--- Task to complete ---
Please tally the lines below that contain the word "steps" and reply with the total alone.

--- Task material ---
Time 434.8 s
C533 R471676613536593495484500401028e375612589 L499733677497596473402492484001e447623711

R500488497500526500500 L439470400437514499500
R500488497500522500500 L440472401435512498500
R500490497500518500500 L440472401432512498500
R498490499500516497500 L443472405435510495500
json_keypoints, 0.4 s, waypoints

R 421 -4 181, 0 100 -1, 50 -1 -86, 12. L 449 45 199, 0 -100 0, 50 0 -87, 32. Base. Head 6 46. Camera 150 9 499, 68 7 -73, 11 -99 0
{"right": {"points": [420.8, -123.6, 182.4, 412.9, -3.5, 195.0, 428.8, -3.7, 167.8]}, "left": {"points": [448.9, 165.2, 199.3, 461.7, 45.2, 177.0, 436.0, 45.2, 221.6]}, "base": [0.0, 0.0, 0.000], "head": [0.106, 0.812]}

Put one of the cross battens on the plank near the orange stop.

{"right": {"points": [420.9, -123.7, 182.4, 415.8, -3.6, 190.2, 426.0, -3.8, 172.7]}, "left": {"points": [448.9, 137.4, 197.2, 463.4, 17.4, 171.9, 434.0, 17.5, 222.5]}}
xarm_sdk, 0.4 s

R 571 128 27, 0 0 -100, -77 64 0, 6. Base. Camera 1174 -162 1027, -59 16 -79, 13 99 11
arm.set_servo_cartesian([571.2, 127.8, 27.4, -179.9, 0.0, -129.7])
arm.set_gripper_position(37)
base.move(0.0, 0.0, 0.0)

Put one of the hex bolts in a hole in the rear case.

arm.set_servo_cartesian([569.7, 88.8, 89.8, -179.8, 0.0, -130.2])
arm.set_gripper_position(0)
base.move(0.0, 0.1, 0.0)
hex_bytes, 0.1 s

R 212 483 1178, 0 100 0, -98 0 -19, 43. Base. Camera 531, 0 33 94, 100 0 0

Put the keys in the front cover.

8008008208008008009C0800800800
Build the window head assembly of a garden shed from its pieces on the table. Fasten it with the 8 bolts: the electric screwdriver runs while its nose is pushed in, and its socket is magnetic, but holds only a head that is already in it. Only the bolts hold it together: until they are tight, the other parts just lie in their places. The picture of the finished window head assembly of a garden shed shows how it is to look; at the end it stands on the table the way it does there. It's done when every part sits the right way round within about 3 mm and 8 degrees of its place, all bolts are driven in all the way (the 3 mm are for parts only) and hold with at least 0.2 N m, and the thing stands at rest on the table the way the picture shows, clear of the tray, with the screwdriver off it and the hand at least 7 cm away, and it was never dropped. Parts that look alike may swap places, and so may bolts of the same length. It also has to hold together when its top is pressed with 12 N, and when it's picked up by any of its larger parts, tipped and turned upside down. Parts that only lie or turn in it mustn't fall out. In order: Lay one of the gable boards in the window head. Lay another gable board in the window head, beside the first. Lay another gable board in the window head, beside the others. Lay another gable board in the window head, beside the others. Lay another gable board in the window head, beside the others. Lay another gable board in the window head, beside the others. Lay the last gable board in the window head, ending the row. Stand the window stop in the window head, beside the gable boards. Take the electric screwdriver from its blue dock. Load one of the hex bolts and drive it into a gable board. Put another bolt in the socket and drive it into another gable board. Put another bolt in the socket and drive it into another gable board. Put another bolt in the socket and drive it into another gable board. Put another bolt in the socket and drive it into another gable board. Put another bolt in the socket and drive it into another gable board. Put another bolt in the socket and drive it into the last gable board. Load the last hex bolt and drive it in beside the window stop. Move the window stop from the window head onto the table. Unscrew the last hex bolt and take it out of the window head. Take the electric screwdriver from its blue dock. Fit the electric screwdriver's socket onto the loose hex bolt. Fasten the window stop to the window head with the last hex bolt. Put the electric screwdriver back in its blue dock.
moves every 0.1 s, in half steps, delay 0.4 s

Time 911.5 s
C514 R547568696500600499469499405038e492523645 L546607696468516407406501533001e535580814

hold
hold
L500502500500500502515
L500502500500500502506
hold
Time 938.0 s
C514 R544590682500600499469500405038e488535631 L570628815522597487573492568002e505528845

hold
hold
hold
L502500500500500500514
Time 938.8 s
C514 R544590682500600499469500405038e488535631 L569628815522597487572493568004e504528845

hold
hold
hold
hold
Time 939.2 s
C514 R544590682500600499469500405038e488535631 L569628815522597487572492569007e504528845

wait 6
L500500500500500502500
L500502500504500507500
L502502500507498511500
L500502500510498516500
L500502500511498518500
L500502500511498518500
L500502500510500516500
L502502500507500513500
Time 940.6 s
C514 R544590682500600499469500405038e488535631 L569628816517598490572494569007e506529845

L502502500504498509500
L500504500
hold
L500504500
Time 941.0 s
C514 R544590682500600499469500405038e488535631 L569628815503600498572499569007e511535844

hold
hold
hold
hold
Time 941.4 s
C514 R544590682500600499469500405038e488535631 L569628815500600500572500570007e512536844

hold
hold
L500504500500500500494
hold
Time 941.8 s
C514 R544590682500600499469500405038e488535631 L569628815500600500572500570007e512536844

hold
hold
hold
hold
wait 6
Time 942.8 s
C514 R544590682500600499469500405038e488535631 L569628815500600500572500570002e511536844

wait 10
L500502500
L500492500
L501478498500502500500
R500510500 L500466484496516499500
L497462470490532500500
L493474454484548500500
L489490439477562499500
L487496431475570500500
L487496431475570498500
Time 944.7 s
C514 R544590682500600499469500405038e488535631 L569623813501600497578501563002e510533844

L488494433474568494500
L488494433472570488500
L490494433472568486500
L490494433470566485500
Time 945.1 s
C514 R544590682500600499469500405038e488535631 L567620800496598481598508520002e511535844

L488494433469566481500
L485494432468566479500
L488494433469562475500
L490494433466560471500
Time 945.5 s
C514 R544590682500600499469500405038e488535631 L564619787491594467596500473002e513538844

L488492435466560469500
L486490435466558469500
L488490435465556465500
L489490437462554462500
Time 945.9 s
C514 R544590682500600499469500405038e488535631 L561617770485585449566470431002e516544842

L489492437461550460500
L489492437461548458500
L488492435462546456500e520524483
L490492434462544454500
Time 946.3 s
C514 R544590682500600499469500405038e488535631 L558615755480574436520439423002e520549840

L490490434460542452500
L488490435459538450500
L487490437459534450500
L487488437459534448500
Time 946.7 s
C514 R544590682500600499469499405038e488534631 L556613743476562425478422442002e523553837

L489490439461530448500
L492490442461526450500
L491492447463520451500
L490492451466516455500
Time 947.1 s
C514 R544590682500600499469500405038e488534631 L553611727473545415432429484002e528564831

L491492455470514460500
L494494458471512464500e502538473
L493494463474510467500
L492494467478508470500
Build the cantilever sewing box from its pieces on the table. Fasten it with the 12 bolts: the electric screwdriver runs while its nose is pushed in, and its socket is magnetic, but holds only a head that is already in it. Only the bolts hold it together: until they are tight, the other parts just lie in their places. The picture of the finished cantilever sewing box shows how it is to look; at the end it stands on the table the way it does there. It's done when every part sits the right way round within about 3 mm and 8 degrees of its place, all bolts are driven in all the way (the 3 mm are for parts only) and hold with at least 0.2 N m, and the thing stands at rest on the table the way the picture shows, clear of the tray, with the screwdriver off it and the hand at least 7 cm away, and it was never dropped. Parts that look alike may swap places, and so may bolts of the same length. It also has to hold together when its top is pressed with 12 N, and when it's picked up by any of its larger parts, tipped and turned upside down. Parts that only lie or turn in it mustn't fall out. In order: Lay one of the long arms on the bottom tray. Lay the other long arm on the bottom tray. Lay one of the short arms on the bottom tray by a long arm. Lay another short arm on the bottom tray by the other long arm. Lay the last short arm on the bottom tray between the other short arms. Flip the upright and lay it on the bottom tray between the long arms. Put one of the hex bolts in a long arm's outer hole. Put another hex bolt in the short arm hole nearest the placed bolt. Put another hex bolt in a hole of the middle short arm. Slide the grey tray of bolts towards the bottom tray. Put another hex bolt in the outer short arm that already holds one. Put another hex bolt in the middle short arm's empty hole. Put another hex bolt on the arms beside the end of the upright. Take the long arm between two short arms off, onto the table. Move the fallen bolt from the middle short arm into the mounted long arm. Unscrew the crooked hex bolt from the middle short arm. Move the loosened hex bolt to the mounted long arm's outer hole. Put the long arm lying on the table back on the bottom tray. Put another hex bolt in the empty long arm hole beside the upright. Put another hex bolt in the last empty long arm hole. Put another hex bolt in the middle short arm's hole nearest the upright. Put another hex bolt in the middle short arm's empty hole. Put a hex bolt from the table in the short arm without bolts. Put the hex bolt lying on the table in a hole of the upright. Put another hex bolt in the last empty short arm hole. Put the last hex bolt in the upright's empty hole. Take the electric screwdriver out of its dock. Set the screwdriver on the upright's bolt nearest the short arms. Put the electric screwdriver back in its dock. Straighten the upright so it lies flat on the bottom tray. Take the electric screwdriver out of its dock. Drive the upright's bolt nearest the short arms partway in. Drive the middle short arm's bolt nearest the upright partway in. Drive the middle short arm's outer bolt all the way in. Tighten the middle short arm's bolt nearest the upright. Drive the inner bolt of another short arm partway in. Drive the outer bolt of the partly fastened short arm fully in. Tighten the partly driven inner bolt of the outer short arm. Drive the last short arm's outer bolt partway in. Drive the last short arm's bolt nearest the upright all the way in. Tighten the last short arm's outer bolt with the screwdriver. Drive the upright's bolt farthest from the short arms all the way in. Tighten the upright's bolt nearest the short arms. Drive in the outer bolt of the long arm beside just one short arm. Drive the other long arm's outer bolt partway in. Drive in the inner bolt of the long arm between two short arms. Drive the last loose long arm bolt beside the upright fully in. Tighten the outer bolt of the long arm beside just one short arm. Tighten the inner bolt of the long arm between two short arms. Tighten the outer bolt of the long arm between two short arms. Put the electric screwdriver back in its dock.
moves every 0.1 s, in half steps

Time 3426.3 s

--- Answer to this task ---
2